希望とともにある"がんサバイバーシップ"
第15回日本がん看護学会学術集会
2001年2月10,11の両日,第15回日本がん看護学会学術集会が,小島恭子会長(北里大学病院看護部長)のもと神奈川県横浜市のパシフィコ横浜・会議センターで開催された。
発表された一般演題は146題(口演116,示説30),約1,600名が参加。いずれもこれまででもっとも多く,癌看護への関心の高まりがうかがわれた。
今回のメインテーマは「がんサバイバーシップ"Cancer
Survivorship"−新しいがん看護の創造を!」。
「がんサバイバーシップ」とは,患者が癌を発病し診断されたときから,その生を全うするまでの過程を,いかにその人らしく生き抜いたかを重視する考えかた。米国の癌患者団体が,新しい癌生存の概念として打ち出したもの。
古庄冨美子氏(前北里大学病院看護部長)による基調講演「生きることをささえる看護」では,病いをもちながらも成長する患者,人が生きていくことのすばらしさについて,みずからの臨床体験を交えて語られた。
古庄氏は,「たとえ亡くなられても,その人が残していったものは数知れない。それをひとりひとりが受けとめ,受け継いでいくことで,世のなかは発展していくのだと考えたい」「人が生きるということは,ひとりひとり違う。その人と向き合い,ともにつくり出す癌看護をめざしてほしい」と,今世紀の癌看護を担う参加者にエールを送った。

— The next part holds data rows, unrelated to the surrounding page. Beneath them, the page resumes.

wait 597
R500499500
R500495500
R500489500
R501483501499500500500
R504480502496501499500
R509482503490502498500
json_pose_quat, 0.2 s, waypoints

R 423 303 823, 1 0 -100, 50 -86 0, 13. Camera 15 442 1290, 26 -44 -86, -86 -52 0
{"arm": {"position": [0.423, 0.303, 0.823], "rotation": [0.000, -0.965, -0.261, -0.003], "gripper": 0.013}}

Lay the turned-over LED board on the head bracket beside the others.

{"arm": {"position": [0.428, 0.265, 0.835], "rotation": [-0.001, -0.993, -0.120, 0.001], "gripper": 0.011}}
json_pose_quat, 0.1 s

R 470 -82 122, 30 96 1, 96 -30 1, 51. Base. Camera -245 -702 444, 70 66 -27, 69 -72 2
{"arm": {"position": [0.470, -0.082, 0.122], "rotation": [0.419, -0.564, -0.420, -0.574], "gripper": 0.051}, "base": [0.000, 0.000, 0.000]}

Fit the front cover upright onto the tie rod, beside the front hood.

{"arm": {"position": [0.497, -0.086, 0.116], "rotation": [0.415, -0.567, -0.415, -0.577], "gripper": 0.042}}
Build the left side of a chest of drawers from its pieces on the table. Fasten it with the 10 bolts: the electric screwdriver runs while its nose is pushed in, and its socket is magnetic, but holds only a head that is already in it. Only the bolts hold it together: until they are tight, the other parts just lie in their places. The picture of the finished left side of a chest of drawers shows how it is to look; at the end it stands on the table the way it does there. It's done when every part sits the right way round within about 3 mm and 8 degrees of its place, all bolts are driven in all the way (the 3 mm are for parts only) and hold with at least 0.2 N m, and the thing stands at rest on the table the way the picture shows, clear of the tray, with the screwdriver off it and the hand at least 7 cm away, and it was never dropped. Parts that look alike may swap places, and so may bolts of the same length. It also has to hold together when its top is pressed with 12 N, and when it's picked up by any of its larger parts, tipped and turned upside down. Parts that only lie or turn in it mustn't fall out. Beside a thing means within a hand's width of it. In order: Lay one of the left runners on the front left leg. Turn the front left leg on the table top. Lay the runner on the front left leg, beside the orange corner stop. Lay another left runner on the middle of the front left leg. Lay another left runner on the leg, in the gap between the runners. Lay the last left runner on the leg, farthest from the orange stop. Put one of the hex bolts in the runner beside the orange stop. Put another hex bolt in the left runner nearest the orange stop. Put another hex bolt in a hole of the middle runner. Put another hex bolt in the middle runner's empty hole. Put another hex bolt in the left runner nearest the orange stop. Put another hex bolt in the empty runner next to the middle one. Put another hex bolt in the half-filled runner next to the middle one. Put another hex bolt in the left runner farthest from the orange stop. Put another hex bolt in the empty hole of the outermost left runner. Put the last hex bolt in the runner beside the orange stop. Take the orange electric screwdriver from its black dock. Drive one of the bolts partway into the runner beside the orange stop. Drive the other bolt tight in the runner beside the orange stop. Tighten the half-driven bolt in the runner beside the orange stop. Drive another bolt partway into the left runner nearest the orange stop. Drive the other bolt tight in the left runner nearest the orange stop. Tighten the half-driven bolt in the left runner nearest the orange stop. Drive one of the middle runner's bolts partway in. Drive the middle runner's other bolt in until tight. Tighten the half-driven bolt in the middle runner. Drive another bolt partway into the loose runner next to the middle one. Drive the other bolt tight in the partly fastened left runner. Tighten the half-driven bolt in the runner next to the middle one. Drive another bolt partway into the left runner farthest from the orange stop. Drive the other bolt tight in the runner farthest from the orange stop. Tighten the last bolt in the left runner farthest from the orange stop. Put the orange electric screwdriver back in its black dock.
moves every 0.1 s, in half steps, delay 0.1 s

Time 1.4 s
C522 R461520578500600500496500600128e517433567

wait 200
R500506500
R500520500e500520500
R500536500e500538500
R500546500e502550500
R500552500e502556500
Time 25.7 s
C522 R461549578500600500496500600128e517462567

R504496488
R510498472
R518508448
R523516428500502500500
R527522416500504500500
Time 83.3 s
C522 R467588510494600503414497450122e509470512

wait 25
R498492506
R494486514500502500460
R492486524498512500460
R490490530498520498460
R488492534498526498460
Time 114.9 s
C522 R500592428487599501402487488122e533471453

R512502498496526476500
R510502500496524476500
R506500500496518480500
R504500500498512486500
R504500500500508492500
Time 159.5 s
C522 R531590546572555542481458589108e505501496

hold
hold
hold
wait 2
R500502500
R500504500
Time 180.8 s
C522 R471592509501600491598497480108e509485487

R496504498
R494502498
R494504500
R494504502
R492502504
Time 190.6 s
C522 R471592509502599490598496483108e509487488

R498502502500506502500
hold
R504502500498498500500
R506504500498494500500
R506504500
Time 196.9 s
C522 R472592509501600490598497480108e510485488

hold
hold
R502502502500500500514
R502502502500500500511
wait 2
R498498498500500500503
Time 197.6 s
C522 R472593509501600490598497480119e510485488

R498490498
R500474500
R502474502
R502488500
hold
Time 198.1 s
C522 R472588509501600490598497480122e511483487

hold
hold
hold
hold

また,「生きることをささえる看護」が看護の本質であることを強く訴えた。
2日目に行なわれた養老孟司氏(北里大学医学部)による特別講演「人の生き方と医療の変化」では,現代の情報化社会のなかでの看護の位置づけを俯瞰した。
このなかで養老氏は,
「自分が見ているものを情報化する能力とは,動いている世界を停止したものとして示す力だろう。19世紀以後,科学は生きたものを止める情報処理に終始し,社会はそのなかで変化してきた」
とした上で,
「しかし,情報処理と生きた人間への対応とは違う。私は,情報化社会のなかで,人間を考えるのに看護は,とてもよい場所ではないかと思う」
と語った。
この他,パネルディスカッション「がん看護専門看護師(OCNS)の活動と効果」,シンポジウム「がんサバイバーシップを支える看護」などが行なわれた。
講演やシンポジウムにおける演者の発言に"希望"という表現が多く用いられた。看護が対象の主体性にはたらきかけるときのキーワードであり,また患者・家族の可能性をともなった希望が,メインテーマ"がんサバイバーシップ"だからではないだろうか。
*
2日目に行なわれた総会で,新理事長に小島操子氏(大阪府立看護大学)が選任された。
なお来年は,2月9〜10日,松岡敏子氏(四国がんセンター)を会長により愛媛県松山市で開催される予定。